Hi all,
I’m building a system on Google Cloud Platform and would love architectural input from someone experienced in designing high-concurrency, low-latency pipelines with Cloud Run + task queues.
I have an API running on Cloud Run (Service) that receives user requests and generates tasks.
Each task takes 1–2 minutes on average, sometimes up to 30 minutes.
My goal is that when 100–200 tasks are submitted at once, they are picked up and processed almost instantly (within ~10 seconds delay at most).
In other words: high parallelism with minimal latency and operational simplicity.
Tasks are published to a Pub/Sub topic with a push subscription to a Cloud Run Service.
Problem: Push delivery doesn’t scale up fast enough. It uses a slow-start algorithm that gradually increases load.
Another issue: Cloud Run Service in push mode is limited to 10 min processing (ack deadline), but I need up to 30 mins.
Bottom line: latency is too high and burst handling is weak.
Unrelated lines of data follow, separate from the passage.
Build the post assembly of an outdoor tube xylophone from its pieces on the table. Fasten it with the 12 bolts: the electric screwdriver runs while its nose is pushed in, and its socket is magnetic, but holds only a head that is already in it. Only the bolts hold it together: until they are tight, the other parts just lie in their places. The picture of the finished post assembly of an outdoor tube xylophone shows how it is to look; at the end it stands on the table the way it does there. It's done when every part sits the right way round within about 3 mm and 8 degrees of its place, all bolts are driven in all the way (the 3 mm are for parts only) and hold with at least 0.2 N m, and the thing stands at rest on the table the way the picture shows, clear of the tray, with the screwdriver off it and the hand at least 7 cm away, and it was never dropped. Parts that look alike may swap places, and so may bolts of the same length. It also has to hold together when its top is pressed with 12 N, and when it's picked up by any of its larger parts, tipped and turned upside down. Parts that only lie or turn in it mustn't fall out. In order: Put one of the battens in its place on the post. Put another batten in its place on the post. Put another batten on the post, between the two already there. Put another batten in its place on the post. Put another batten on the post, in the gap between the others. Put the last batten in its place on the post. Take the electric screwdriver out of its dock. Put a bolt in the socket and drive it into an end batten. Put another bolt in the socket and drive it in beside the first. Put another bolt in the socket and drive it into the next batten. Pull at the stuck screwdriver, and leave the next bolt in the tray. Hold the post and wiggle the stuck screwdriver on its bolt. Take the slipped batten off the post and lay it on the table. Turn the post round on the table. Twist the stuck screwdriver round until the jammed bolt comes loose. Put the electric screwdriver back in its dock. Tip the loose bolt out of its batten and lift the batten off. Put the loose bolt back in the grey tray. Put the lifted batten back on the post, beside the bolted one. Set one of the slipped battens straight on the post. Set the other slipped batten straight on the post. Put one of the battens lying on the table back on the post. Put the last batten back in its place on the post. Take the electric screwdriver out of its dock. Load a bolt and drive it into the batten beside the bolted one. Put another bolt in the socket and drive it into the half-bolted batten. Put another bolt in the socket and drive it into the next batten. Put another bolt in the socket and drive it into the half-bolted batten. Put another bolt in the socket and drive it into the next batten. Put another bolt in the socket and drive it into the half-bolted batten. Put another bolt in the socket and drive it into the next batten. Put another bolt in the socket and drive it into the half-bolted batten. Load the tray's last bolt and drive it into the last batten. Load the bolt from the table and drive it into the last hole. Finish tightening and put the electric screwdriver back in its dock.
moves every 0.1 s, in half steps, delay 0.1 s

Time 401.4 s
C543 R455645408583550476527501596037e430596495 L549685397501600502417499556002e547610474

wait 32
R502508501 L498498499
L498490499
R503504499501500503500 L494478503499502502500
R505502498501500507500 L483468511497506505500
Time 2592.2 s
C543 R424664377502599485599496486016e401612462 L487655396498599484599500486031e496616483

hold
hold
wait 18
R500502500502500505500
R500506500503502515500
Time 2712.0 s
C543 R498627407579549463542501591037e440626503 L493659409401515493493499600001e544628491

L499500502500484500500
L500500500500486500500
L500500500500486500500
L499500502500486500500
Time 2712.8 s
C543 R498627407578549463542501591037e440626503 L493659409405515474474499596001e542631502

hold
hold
I created a dispatcher that pulls messages from Pub/Sub and dispatches them to Cloud Run Services (via HTTP).
Added counters and concurrency management (semaphores, thread pools).
Problem: Complex to manage state/concurrency across tasks, plus Cloud Run Services still don’t scale fast enough for a true burst.
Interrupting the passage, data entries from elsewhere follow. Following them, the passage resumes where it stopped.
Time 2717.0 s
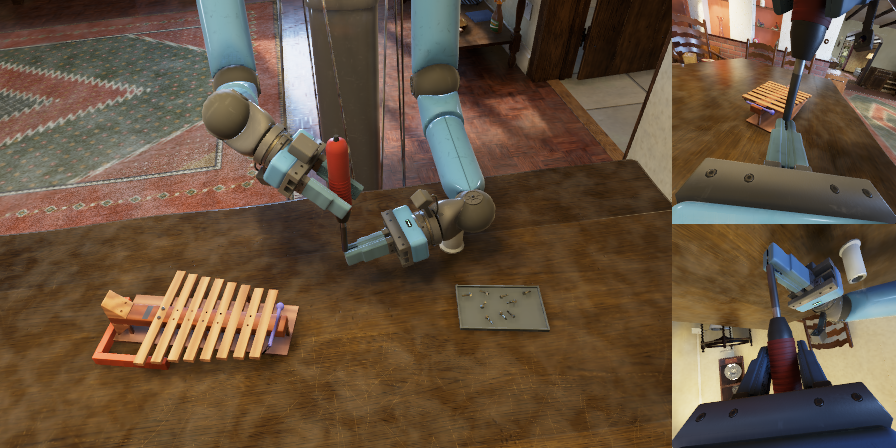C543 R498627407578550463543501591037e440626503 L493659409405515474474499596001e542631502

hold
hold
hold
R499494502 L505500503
Switched dispatcher to launch Cloud Run Jobs instead of Services.
Result: even more latency (~2 minutes cold start per task) and way more complexity to orchestrate.
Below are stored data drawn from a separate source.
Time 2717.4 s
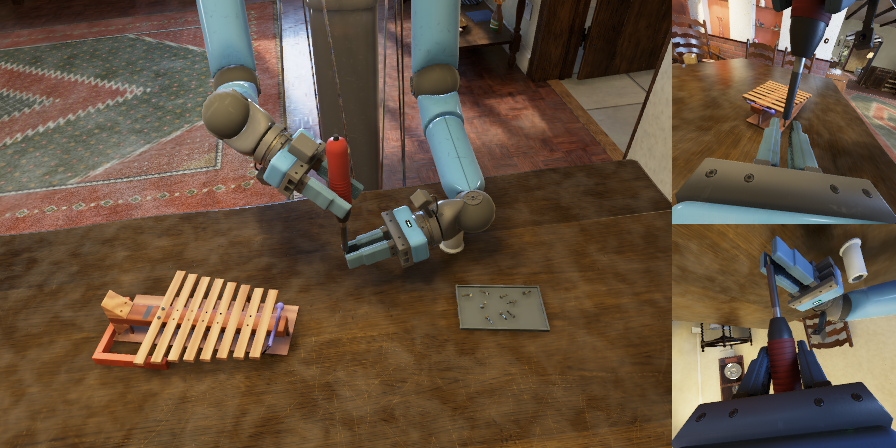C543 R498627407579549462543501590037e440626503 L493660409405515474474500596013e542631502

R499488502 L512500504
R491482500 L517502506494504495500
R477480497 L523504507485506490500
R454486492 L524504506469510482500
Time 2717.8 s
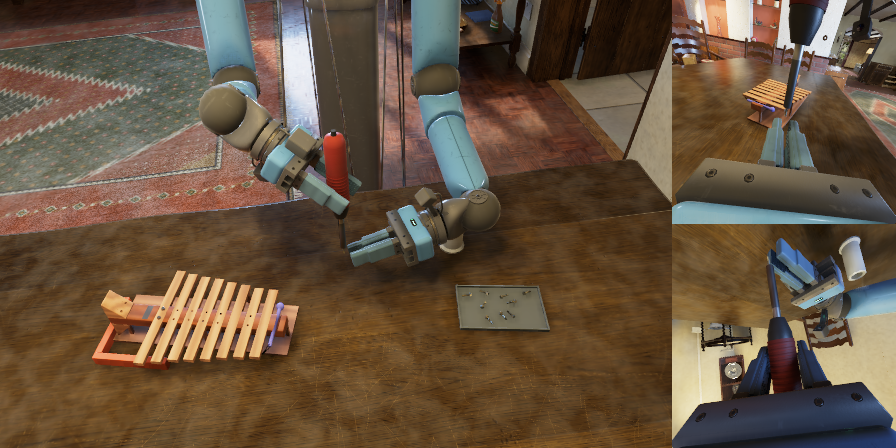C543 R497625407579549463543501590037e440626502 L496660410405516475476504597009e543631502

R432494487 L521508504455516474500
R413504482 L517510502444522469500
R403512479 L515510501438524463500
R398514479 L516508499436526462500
3. Cloud Tasks → Cloud Run Service
Used Cloud Tasks with aggressive settings (max_dispatches_per_second, max_concurrent_dispatches, etc.).
Despite tweaking all limits, Cloud Tasks dispatches very slowly in practice.
Again, Cloud Run doesn’t burst fast enough to handle 100+ requests in parallel without serious delay.
A simple, scalable design that allows:
Accepting user requests via API
Enqueuing tasks quickly
Processing tasks at scale (100–500 concurrent) with minimal latency (few seconds)
Keeping task duration support up to 30 minutes
Ideally using Cloud Run, Pub/Sub, or Cloud Tasks, but I’m open to creative use of GKE, Workflows, Eventarc, or even hybrid models if needed — as long as the complexity is kept low.
❓Questions:
Has anyone built something similar with Cloud Run and succeeded with near real-time scaling?
Is Cloud Run Job ever a viable option for 100+ concurrent executions with fast startup?
Should I abandon Cloud Run for something else if low latency at high scale is essential?
Any creative use of GKE Autopilot, Workflows, or Batch that can act as “burstable” workers?
Would appreciate any architectural suggestions, war stories, or even referrals to someone who’s built something similar.
Thanks so much 🙏
That's an interesting design problem.
My first thought is: Why is it critical to start the task within 10s if the actual task runs for 2 to 30 minutes? If there's some initial action that needs to happen quickly when the task first starts up, I wonder if you can do that action in the dispatcher service, to give yourself a bit more flexibility on the task startup time.
Looking through your options:
- I agree Cloud Tasks is not a fit here; that product is mostly designed to smooth out spikes, you need the opposite.
- Thank you for the feedback on PubSub's slow startup.
- I would have thought Cloud Run jobs would be the natural answer here. We intend for the first task of each job to start in ~20s; in some regions, it takes a bit longer. I'm surprised you're seeing 2min startup times.
- Have you tried using a Cloud Run service that you call directly, without using a queue in the middle? Cloud Run services now have a request timeout of up to 60 minutes, so this should work, starts fast and is a simple architecture. This is what I'd recommend trying next.
- Another idea is to switch from PubSub Push to PubSub Pull and process the messages with a Cloud Run services with min instances > 0 and instance-based billing (or with a Cloud Run Worker Pool once those launch - this was announced at Next).